National Institute of Technology Silchar, Silchar, India

0009-0003-7302-2585
View Profile

ACM Transactions on Asian and Low-Resource Language Information Processing Volume 23 Issue 3Article No.: 37pp 1–23https://doi.org/10.1145/3643824

Published:09 March 2024Publication History

ACM Transactions on Asian and Low-Resource Language Information Processing

Abstract

Sign Language (SL) is the only means of communication for the hearing-impaired people. Normal people have difficulty understanding SL, resulting in a communication barrier between hearing impaired people and hearing community. However, the Sign Language Recognition System (SLRS) has helped to bridge the communication gap. Many SLRs are proposed for recognizing SL; however, a limited number of works are reported for Indian Sign Language (ISL). Most of the existing SLRS focus on global features other than the Region of Interest (ROI). Focusing more on the hand region and extracting local features from the ROI improves system accuracy. The attention mechanism is a widely used technique for emphasizing the ROI. However, only a few SLRS used the attention method. They employed the Convolution Block Attention Module and temporal attention but Spatial Attention (SA) is not utilized in previous SLRS. Therefore, a novel SA based SLRS named Spatial Attention-based Sign Language Recognition Module (SASLRM) is proposed to recognize ISL words for emergency situations. SASLRM recognizes ISL words by combining convolution features from a pretrained VGG-19 model and attention features from a SA module. The proposed model accomplished an average accuracy of 95.627% on the ISL dataset. The proposed SASLRM is further validated on LSA64, WLASL, and Cambridge Hand Gesture Recognition datasets where, the proposed model reached an accuracy of 97.84%, 98.86%, and 98.22%, respectively. The results indicate the effectiveness of the proposed SLRS in comparison with the existing SLRS.

1 INTRODUCTION

Sign Language (SL) is the only means of communication for hearing-impaired people. According to the World Health Organization, approximately 63 million Indians are hearing impaired [16]. However, very few people are well trained or can understand SL, which creates a communication barrier between the hearing and deaf community. Employing a human interpreter is a traditional approach to resolving this issue.

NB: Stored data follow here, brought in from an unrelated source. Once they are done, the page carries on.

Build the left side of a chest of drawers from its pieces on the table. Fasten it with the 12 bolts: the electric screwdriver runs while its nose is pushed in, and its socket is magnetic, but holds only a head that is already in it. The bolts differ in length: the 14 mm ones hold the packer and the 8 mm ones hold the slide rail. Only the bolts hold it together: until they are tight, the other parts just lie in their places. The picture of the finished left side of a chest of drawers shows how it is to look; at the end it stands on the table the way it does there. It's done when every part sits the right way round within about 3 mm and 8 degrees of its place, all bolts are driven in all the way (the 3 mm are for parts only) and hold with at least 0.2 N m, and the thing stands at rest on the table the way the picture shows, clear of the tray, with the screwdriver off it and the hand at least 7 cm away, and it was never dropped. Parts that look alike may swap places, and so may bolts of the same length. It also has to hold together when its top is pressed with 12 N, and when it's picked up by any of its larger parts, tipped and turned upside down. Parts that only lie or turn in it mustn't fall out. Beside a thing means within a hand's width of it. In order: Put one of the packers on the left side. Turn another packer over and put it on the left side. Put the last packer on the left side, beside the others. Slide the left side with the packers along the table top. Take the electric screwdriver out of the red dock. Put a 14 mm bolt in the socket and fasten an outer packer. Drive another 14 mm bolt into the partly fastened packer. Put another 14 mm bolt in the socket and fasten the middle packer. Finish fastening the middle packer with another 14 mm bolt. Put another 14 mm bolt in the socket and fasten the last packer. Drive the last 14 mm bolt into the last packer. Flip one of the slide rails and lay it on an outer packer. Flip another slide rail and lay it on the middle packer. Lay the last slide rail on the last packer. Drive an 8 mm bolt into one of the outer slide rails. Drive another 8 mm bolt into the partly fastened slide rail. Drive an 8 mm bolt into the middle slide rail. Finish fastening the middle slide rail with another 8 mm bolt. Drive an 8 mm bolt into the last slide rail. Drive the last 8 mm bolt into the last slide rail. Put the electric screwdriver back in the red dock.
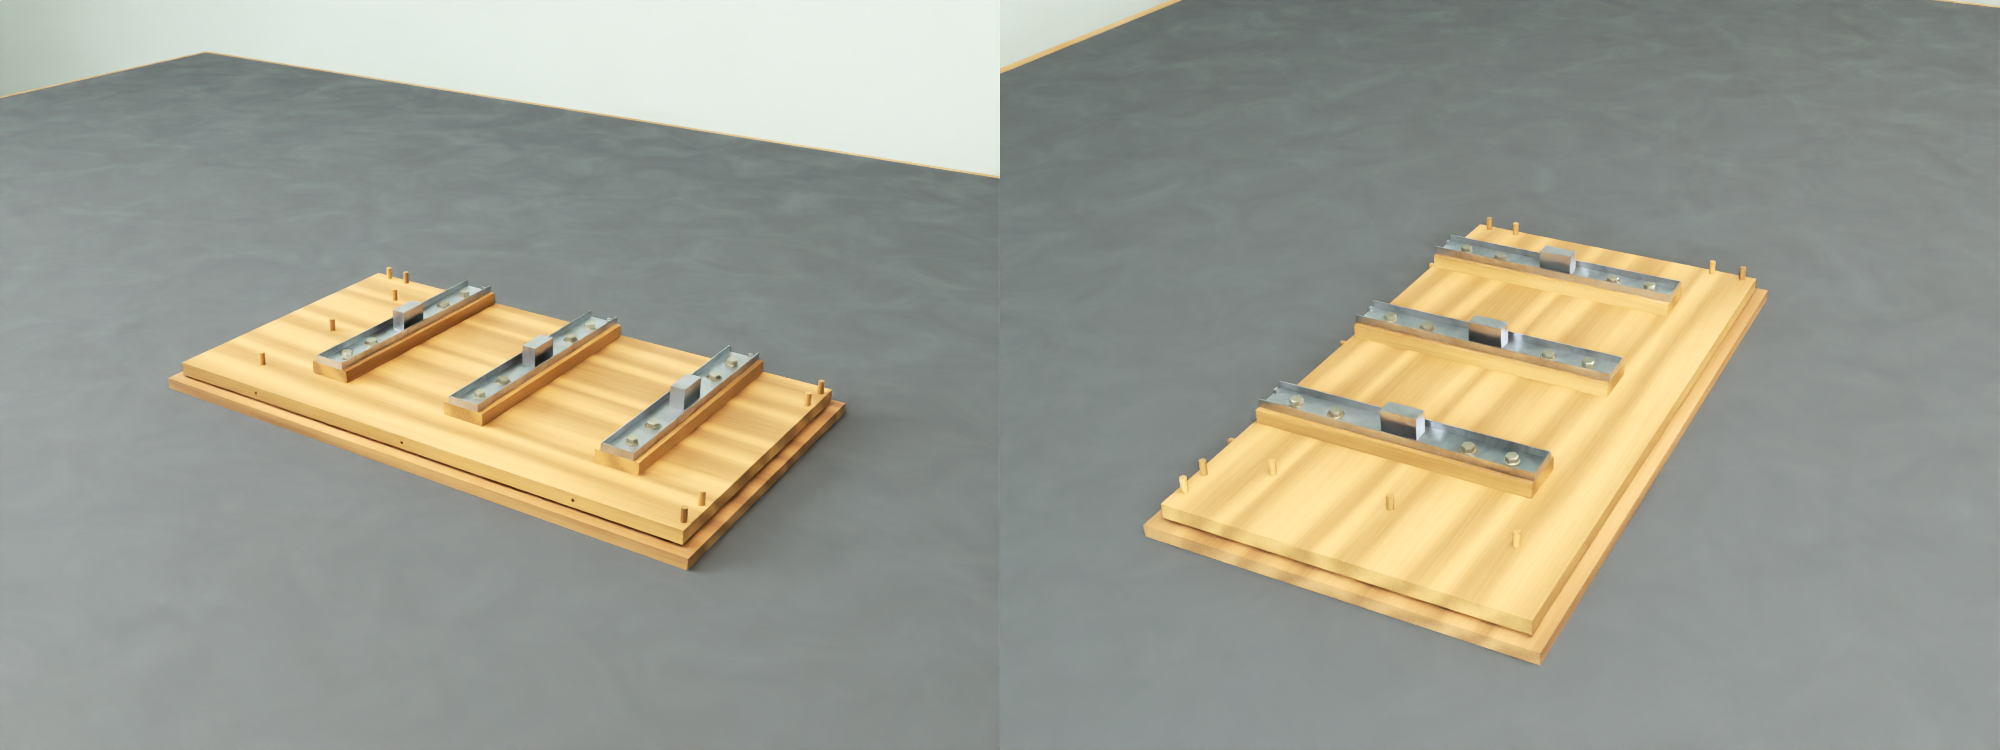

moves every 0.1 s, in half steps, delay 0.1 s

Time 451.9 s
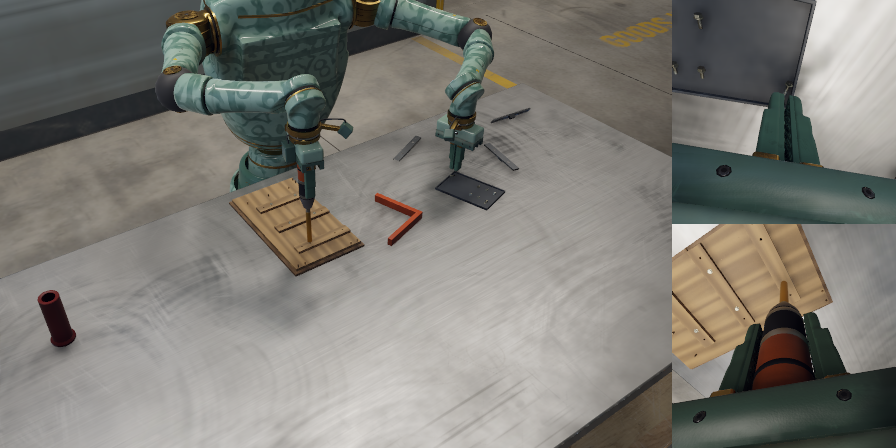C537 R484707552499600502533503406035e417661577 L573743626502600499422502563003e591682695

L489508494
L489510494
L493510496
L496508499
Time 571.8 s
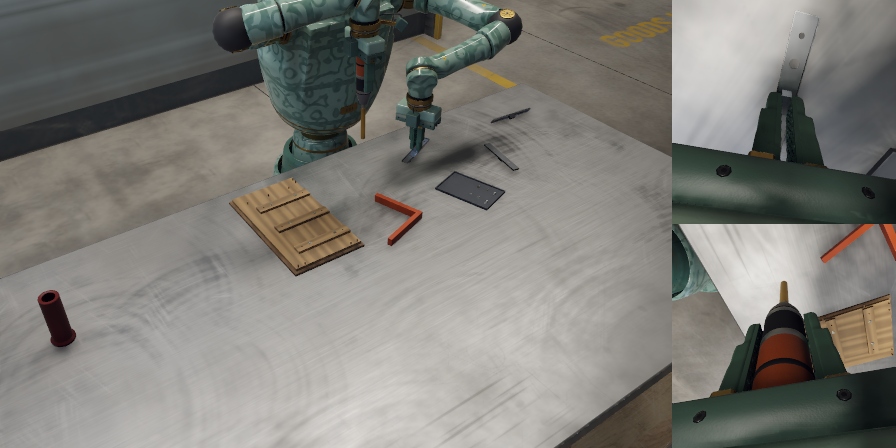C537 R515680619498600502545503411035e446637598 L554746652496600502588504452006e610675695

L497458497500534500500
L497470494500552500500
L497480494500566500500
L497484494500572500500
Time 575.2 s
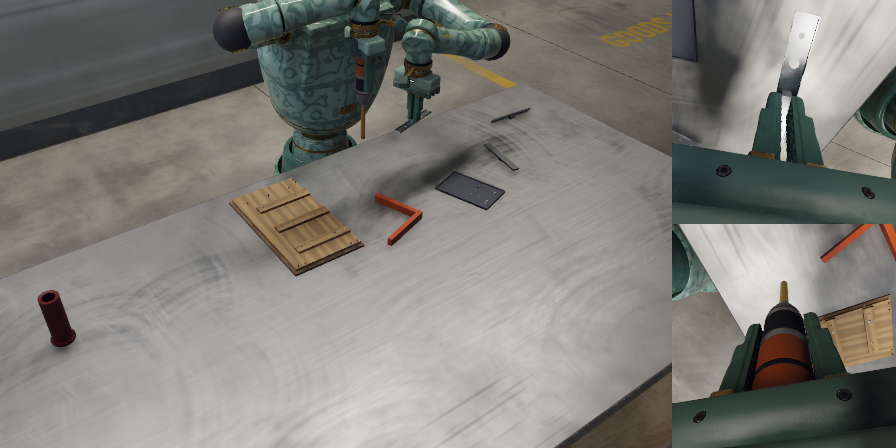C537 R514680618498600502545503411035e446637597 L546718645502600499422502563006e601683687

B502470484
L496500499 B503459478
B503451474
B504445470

However, well-trained professional human interpreters are not easily available, and they are not cost-effective. Besides these, signer need to compromise confidentiality. Therefore, Sign Language Recognition System (SLRS) can be an effective choice for reducing the communication barrier between the two communities. The objective of an SLRS is to provide a platform to facilitate the communication process. Since the early 2010s, considerable advancements have taken place in the evolution of SLRS. Nevertheless, these systems lack a unified standard due to the existence of numerous variations within sign language recognition tasks. In broad terms, these tasks can be categorized into two main types: static and dynamic sign language recognition, which depend on the representation of gestures. The static sign language recognition task revolves around identifying gestures without any associated motion. However, dynamic sign language recognition involves the identification of gestures that incorporate motion. The dynamic category can be further divided into isolated word recognition and continuous sentence recognition [13]. The state-of-the-art approach for static SL recognition has achieved remarkable performance. In contrast with static SL recognition the dynamic SL recognition still an unexplored area of research specifically for Indian Sign Language (ISL). Dynamic sign language recognition operates with a video containing a series of sequential gestures, aiming to produce an output of either a single word or a sequence of words.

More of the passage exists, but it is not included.